Стихи журчали, и казалось мне, Что мой напев был полон неги райской, Как лепет твой, фонтан Бахчисарайский! Я не люблю родных моих, друзья
Мне чужды, брак -- тяжелая обуза. В томительной пустыне бытия Гонимая отверженная Муза -- Единственная спутница моя.
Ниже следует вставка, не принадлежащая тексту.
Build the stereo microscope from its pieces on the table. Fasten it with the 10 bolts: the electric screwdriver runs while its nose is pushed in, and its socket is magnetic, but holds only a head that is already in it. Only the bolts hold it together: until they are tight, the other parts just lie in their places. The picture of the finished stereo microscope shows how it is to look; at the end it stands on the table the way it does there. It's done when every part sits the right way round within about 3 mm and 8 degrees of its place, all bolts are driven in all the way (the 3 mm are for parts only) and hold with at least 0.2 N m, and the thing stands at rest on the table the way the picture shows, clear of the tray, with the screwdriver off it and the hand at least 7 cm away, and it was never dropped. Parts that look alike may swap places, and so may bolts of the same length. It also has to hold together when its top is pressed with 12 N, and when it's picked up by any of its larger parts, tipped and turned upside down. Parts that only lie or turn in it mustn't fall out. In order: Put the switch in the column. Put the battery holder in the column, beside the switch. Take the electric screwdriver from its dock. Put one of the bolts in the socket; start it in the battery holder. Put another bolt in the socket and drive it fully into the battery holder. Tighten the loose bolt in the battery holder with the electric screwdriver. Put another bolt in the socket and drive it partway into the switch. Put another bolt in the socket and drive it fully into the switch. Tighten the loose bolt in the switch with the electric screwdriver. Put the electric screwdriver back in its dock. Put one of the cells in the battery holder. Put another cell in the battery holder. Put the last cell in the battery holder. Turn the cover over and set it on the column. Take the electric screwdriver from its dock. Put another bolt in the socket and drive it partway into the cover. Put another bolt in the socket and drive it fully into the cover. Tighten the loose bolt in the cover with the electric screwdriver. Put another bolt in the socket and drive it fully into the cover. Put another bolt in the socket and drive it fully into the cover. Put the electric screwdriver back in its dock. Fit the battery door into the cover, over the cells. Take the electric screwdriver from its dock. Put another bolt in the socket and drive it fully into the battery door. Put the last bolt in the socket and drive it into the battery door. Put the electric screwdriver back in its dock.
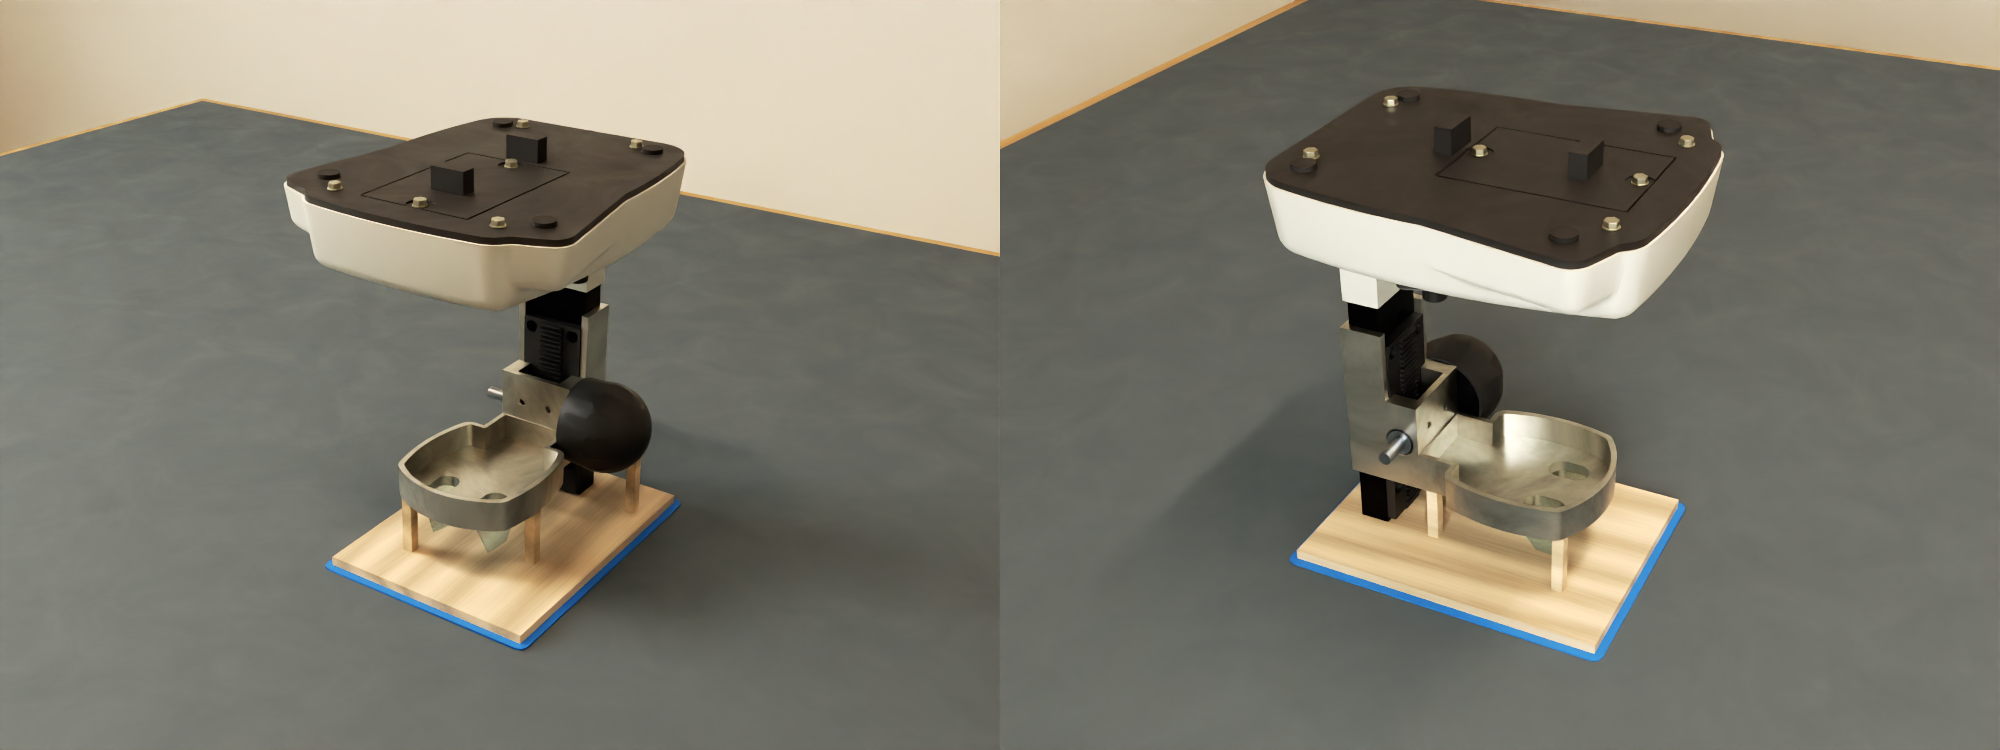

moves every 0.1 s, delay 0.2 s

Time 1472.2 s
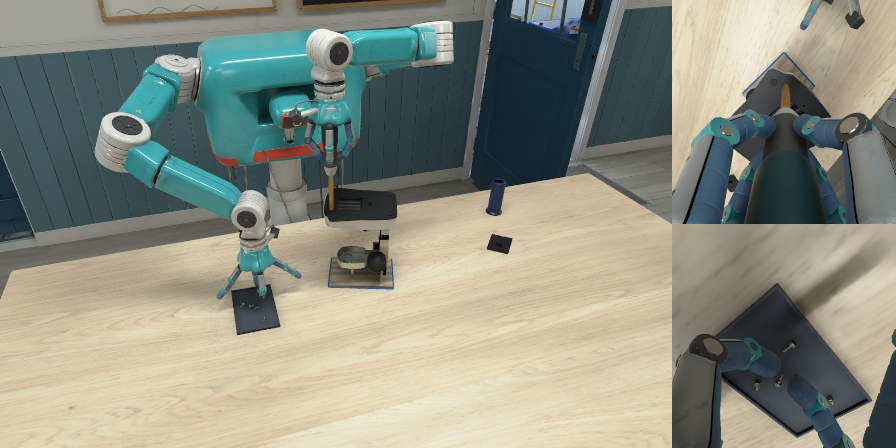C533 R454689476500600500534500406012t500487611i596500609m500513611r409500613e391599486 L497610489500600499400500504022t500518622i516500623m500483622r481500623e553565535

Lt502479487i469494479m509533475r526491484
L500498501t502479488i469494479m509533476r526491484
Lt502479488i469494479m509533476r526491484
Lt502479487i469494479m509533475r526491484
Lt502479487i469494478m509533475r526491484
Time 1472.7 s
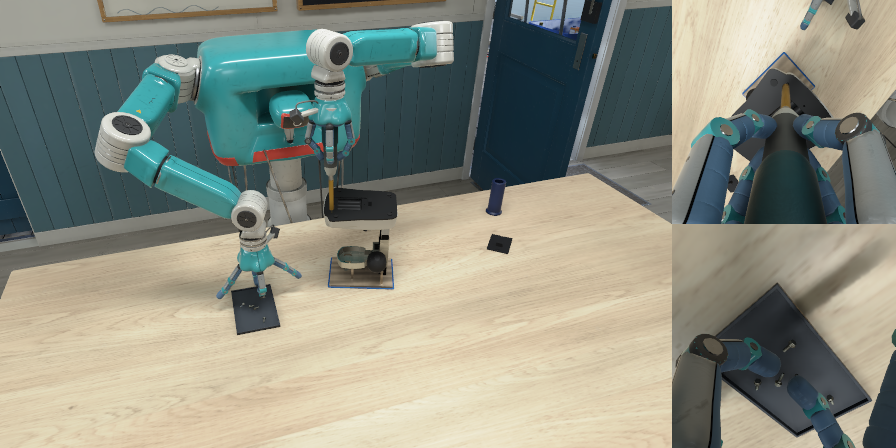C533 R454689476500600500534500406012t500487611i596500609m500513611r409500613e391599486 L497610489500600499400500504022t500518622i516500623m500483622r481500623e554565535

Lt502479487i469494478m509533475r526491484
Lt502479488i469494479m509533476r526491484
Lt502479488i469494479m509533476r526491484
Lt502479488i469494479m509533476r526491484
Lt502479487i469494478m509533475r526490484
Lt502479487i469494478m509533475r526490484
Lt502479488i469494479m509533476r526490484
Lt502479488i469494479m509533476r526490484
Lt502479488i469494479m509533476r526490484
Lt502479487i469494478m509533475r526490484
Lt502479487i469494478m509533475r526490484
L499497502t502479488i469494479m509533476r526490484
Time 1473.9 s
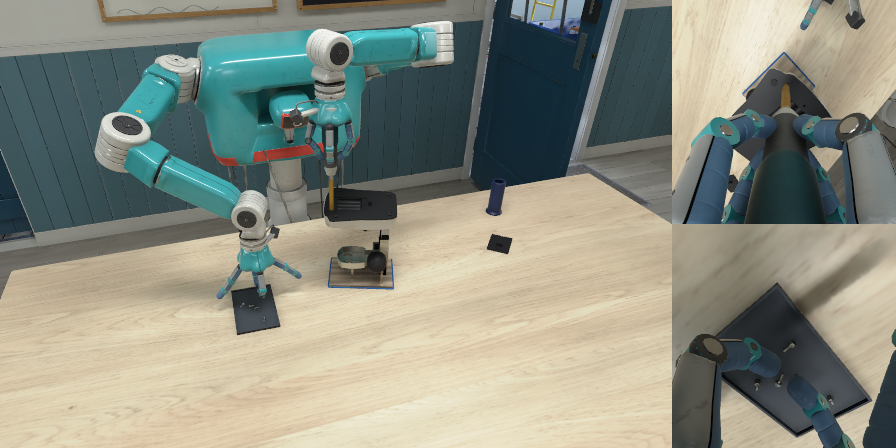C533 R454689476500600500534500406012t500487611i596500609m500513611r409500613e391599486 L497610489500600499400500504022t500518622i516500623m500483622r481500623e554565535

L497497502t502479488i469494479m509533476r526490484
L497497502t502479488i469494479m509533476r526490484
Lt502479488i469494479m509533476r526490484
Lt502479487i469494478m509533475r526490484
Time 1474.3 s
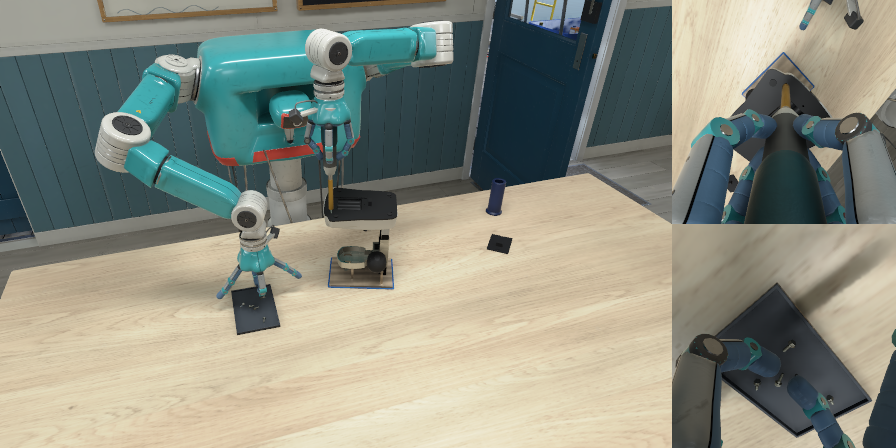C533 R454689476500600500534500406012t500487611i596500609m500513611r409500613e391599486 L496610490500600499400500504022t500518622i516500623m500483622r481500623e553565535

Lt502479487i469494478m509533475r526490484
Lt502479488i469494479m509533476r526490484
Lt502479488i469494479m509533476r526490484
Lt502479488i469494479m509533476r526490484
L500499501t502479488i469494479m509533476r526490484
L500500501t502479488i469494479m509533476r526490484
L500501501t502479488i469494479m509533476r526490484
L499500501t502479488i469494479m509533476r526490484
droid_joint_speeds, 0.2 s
И более надежного союза Нет на земле: с младенчества храня, Она, как мать, лелеяла меня. Не ведали мы с нею шумной славы,
Но в дни унынья ты была со мной, Богиня кроткая, в тени дубравы Или у вод, объятых тишиной, Где сонные благоухают травы,
Ждала меня с улыбкой неземной, Таинственною прелестью дышала И ласкою невинной утешала. И был в чертах прекрасного лица
Глубокий след божественной печали. Лавровой тенью гордого венца Твоей главы друзья не увенчали. Ты слышала и брань и суд глупца,
Сообщников немногих мы встречали. Но, совершая долг своим путем, Всегда мы шли и до конца пойдем. С тобой не страшен ночи мрак беззвездный:
Направь мои неверные стопы. Над пропастью цветы тебе любезны, Растущие не на путях толпы, И ты ведешь меня по краю бездны
На узкие необщие тропы, Откуда виден отблеск на вершинах Зари, еще неведомой в долинах. Пусть годы память обо мне сотрут,
Слезой умильной юноши и девы Не осветят мой незаметный труд, Пусть не дано взошедшие посевы Очам моим увидеть и замрут
Без отклика негромкие напевы: Я сердцем чист, я делал всё, что мог, -- Тебя, о, Муза, оправдает Бог. Мы не нашли в сердцах людей ответа,
Но только бы он до конца горел, Огонь, которым жизнь моя согрета, -- Недаром я любил, страдал и пел. Благословен святой удел поэта,
Благословен изгнанников удел, Мой угол бедный, тихая лампада -- Моих ночей и тайных слез отрада. Когда я с Музой начинал мой путь
И ждал победы, дерзостен и молод, Как страшно было в Лете потонуть, Как мучил славы ненасытный голод! Но в тридцать лет ровнее дышит грудь,
Сулит покой нам Леты вечный холод: Отрада есть в ее ночной волне, -- В молчании, в забвенье, в тишине... А может быть и то: под слоем пыли
Меж тех, чьи книги только мышь грызет, Кого давно на чердаке забыли, Историк важный и меня найдет И песнь мою о стародавней были
С улыбкою внимательной прочтет, И гордую в изгнании суровом Помянет Музу нашу добрым словом. Теперь с тобой прощаясь, мы почтим,
Богиня, ту, что тихо спит во гробе, Кто ангелом-хранителем твоим Была во мраке, холоде и злобе. Возлюбленную тень благословим:
Вы были мне заступницами обе, И верую, что в час последний вновь Меня спасет великая любовь. Ты в горестный и страшный час, родная,
Придешь ко мне не с горестным лицом, Не слабая, не жалкая, больная, Такой, как ты была перед концом, Но с девственной улыбкой, молодая,
С торжественно сияющим венцом, Меня в преддверье новой жизни встретишь И радостно на мой призыв ответишь. Сотрешь с чела в предсмертной тишине
Холодный пот моей последней муки. Чтоб слаще мне спалось в могильном сне, Баюкая, на любящие руки Возьмешь меня и тихо скажешь мне:
«Не бойся же, -- нет смерти, нет разлуки. Тебе я песню прежнюю спою, -- Усни, мой мальчик, баюшки-баю». Великого обета не нарушу:
О, мама, скоро я к тебе приду! Как погибающий пловец -- на сушу, Стремлюсь к тебе и радуюсь, и жду: Душа обнимет родственную душу,
В твоих чертах любимых я найду, -- Как разрешишь ты все земные узы, -- Черты моей богини -- вечной Музы.